The problem is aggravated further by the use of low-priced paper, terrible typesetting and discomfited binding. But most bookmakers and publishers fail to understand how these elements work together and contribute to the reader’s understanding of the author’s ideas
Emotional Information Exchange
When a visual element precisely expresses the ideas of the writer, it becomes a source of sentimental expression. This aids in the transmission of ideas, and creates a healthy curiosity in the reader’s mind that the content is deserving of their precious time.
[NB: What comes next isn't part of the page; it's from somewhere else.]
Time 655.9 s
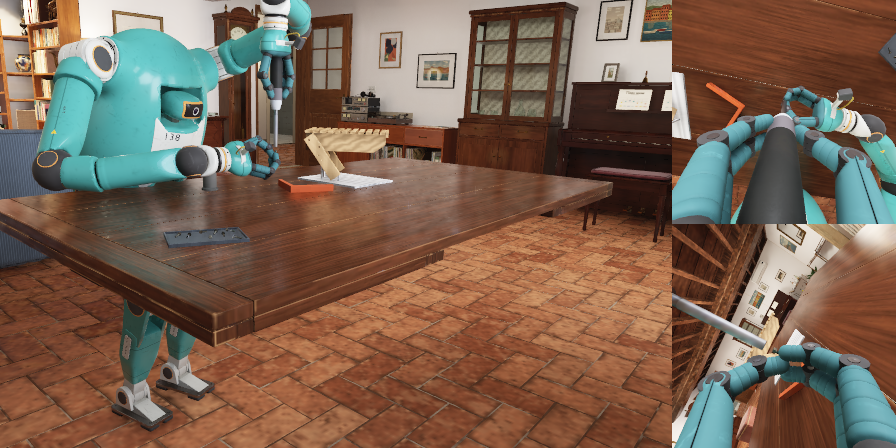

It takes more than just a good-looking cover, visual retort or an advertising publicity stunt that provokes emotional attachment with the advertized content. It constitutes everything from the size of the font to the texture of the page, since these components not only help explain the content of the book, they also continue to connect with and motivate the reader throughout.
For instance, a book titled “Do You Know What It Means to Miss New Orleans”?, focused principally on the consequences of Hurricane Katrina and its impact on the music, wealth and spirit of the city. 19th century designs thrive next to watchfully positioned chunk of text and each page has been lavishly printed on high quality paper. These components, apart from many others, unite to create a diverse sense of speed that sets it apart from the multitude of other books. The idea of the book and the form of the book merge into an emotional profusion that cannot be ignored. This is a perfect example of emotional information and it forces the reader to observe the subject and to understand individual pages with as much attention and concentration as those who designed and published it. Ideally, these additional pieces of information enable the reader to comprehend the silent history, thought-process and line of argument of the book. Without them, the discussion between the book and the reader would be less interactive and engaging
Lack of Emotional Content in E-books
As e-readers transmit content digitally or in other words to ‘real’ turning pages they mimic the form of the book, while ignoring the uniqueness of the writer’s ideas. It results in the creation of books that feel and look the same. The system of e-books disregards the writer almost entirely since all their ideas are endowed with the same visual characteristics, quality and appearance. Since unique and brilliant writers follow a definite pattern and pulse within their work, the visual and sensory elements must also be capable of creating emotional experiences that can amuse, influence, educate and stir compliment their writing scheme.
Creating emotional systems to generate a flair for reading is not about nostalgia or the exaltation of a specific medium of expression. It is about the most appropriate information, and the best way to correspond the content to the expected audience. These systems must therefore be articulate enough in safely and quickly transferring data, but they must also be capable of generating interest spontaneously.
Of course, the evolution of such an engaging system is a subjective topic and very little of this article dealt with the specifics of creating one, but this is because each suggestion requires a different illustration and sensory character. Some books require volatile formatting and thick paper to feel ground-breaking; others require a subtle and delicate tone to espouse a feel of calm or serenity. The form of a book is simply an instrument, but quite often a wonderfully efficient instrument nonetheless. Hence, the ideas embedded within different formats must be used judiciously by publishers to enable them to serve their true purpose of making each and every content look more dynamic and lively.